13 March 2026

Can’t We Recant?


Can't We Recant?

Sina Wittayawiroj’s exhibition Can’t We Recant? (เราจะถอนคำพูดไม่ได้เลยหรือ?) opens at the MAIELIE gallery in Khon Kaen on 20th March, and runs until 7th June. The exhibition explores Sina’s personal and artistic background, and his connection to the major political events of his lifetime. It was first shown last year at Kinjai Contemporary in Bangkok.

The Awakening
Life Firing Zone

One section, which deals with the 2010 red-shirt crackdown, is titled The Awakening, situating Sina within the “Post-Ratchaprasong art” movement, a label coined by the journal Read (อ่าน; vol. 3, no. 2) describing artists whose work took on a political dimension in response to the crackdown. Sina is one of a generation of artists, writers, and filmmakers who experienced a political awakening in 2010, including Prakit Kobkijwattana, Veeraporn Nitiprapha, Uthis Haemamool, and Chulayarnnon Siriphol. Political awakening is known in Thai as ta sawang, and Chulayarnnon — along with five other directors — discussed his ta sawang experience in an interview for Thai Cinema Uncensored.

The Awakening

The Awakening features two installations. One is a life-sized recreation of a famous photograph from 15th May 2010, showing a soldier next to a sign warning that live ammunition was used against the red-shirts. (Red splotches have been added to the soldier’s uniform, as a reminder that the sign was accurate.) The other is a pile of red-shirt memorabilia (such as handclappers and clothing), under a neon pyramid.

Your Ash and My Bone

Your Ash and My Bone


Sina’s film Your Ash and My Bone (ธุลีดาว) is also screening throughout the exhibition. Your Ash and My Bone is a documentary collage film in which the artist narrates his life story from birth to the present, from his family background to the progress of his artistic career.

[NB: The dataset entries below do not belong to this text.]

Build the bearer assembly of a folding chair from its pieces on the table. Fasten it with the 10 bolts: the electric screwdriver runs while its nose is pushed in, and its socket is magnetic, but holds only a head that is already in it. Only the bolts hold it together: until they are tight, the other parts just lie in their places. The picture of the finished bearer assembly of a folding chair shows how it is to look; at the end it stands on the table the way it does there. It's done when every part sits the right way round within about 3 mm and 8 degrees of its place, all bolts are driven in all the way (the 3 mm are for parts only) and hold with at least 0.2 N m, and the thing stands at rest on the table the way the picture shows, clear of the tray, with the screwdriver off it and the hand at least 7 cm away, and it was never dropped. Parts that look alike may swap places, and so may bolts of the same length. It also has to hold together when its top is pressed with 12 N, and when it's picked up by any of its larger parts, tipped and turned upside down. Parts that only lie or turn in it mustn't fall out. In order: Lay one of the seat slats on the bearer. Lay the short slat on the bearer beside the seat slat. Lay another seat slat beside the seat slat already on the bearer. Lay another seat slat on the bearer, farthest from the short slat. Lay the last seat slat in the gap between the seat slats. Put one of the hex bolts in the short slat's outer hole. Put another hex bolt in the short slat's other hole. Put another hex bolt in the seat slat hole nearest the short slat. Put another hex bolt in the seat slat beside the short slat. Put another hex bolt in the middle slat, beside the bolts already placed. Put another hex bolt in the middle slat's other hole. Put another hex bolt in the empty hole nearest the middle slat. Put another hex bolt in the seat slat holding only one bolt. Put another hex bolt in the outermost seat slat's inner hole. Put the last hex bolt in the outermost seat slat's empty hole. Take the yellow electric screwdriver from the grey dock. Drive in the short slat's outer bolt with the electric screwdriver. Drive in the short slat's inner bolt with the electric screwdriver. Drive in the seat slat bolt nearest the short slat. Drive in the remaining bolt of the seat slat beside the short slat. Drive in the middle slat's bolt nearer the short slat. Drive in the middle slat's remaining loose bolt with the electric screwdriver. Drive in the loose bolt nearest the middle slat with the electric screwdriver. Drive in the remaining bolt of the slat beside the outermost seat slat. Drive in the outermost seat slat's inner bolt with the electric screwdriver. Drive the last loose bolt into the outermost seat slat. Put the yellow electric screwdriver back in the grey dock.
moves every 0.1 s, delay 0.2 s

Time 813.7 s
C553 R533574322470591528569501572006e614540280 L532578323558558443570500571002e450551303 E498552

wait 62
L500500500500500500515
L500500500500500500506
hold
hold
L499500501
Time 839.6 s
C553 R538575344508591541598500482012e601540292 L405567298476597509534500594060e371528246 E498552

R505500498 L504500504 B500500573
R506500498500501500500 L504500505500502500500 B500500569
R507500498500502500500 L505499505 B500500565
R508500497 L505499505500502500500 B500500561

The autobiographical narration is juxtaposed with an account of Thailand’s political turmoil over the same period. There is archive footage of Black May, the 2006 coup (which Sina describes as “this poisonous tree attempting to root itself deepest into society”), the red-shirt crackdown, the whistle-blower protests, the 2014 coup, and the student protest movement of 2020–2021.

Your Ash and My Bone

Coloured filters are used to add political commentary to some of the events: blue for 2006, red for 2010, and yellow for 2014. Music is also a key element: a montage of scenes showing the arrest of Arnon Nampa and water cannon being used in Siam Square is accompanied by Caravan’s song Jit Phumisak (จิตร ภูมิศักดิ์), linking today’s student protesters to the revolutionary young writer who was killed in 1966.


Your Ash and My Bone also highlights some of Thailand’s artistic controversies over the past two decades: the banning of Apichatpong Weerasethakul’s Syndromes and a Century (แสงศตวรรษ), protests against Anupong Chantorn’s painting Perceptless (ภิกษุสันดานกา), and the censorship of the Rupture (หมายเหตุ ๕/๒๕๕๓) exhibition. The film shows how political repression and artistic censorship are equally corrosive.

Your Ash and My Bone

Some self-censorship was necessary, and Sina draws attention to this by periodically displaying a spoof computer error screen (“No Freedom”) and obscuring certain words in the English subtitles. Abhichon Rattanabhayon used a similar tactic in his short film The Six Principles (สัญญาของผู้มาก่อนกาล), as did Pen-ek Ratanaruang in Paradoxocracy (ประชาธิป'ไทย).